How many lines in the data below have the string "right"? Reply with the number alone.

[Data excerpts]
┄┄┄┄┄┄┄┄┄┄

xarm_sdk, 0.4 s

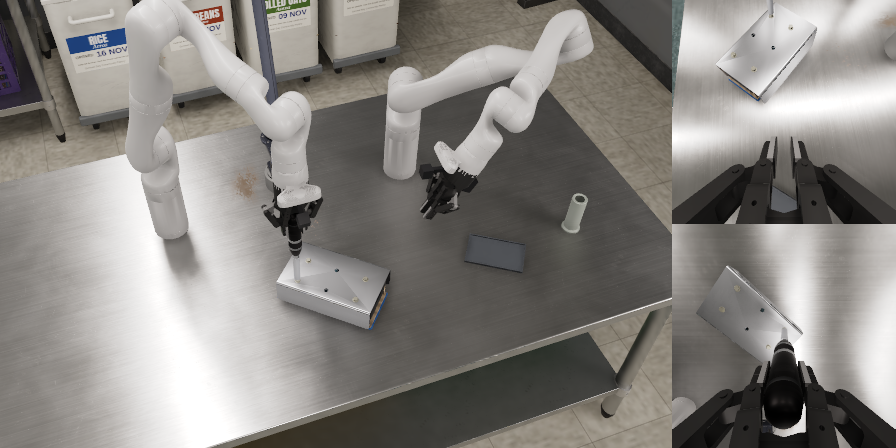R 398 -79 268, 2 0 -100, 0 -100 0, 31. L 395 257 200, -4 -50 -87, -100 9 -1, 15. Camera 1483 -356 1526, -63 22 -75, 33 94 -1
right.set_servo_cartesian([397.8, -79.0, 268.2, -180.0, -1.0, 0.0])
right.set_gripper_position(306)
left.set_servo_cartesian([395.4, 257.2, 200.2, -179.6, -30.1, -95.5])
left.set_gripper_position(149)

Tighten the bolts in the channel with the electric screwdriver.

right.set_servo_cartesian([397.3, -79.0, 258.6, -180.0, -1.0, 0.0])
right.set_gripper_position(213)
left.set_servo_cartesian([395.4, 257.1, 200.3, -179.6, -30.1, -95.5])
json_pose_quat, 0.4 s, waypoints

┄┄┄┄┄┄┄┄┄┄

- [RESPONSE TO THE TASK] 4